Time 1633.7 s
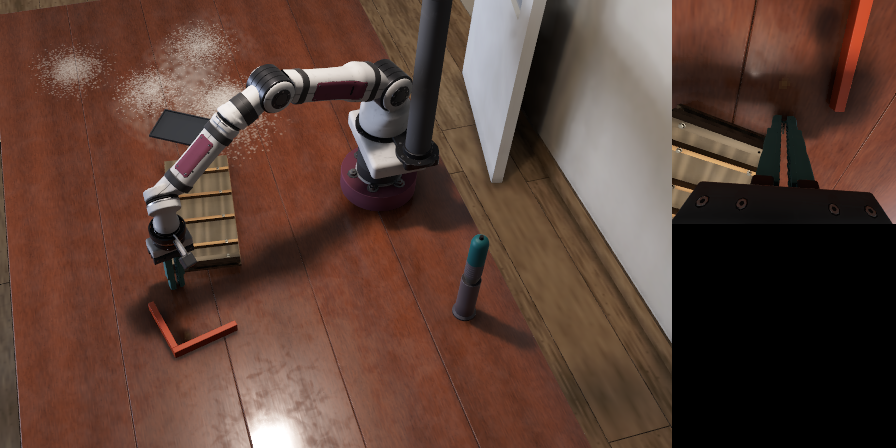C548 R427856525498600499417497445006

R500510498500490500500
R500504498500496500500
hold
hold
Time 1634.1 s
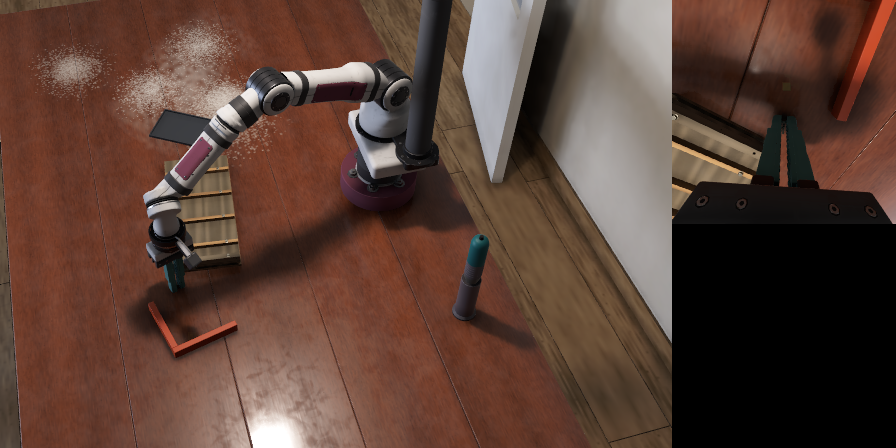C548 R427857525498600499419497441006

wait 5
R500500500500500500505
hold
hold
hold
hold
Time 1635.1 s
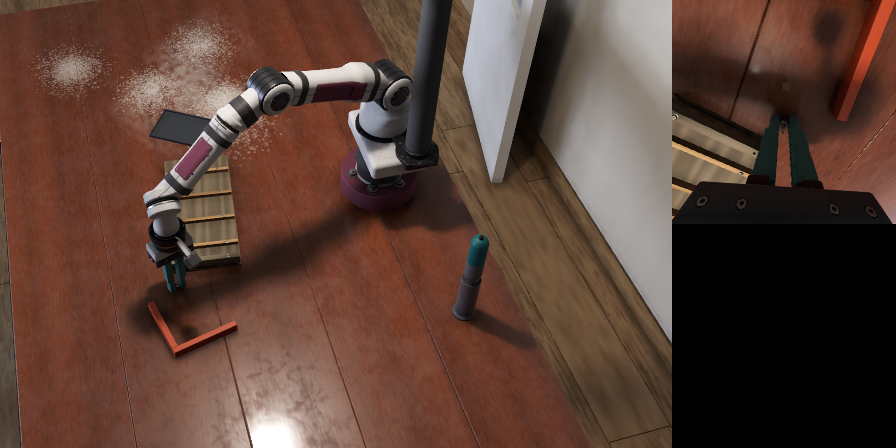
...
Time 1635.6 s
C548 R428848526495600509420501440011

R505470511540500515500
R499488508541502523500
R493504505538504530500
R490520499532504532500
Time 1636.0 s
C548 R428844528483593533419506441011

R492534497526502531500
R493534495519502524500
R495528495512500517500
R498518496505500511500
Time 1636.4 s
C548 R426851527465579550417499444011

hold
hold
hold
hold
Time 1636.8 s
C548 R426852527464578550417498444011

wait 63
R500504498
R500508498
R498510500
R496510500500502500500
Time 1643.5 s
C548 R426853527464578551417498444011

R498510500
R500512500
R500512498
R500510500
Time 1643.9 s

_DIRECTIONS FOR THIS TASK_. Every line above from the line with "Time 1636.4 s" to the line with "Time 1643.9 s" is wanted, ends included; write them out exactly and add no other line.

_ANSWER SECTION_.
Time 1636.4 s
C548 R426851527465579550417499444011

hold
hold
hold
hold
Time 1636.8 s
C548 R426852527464578550417498444011

wait 63
R500504498
R500508498
R498510500
R496510500500502500500
Time 1643.5 s
C548 R426853527464578551417498444011

R498510500
R500512500
R500512498
R500510500
Time 1643.9 s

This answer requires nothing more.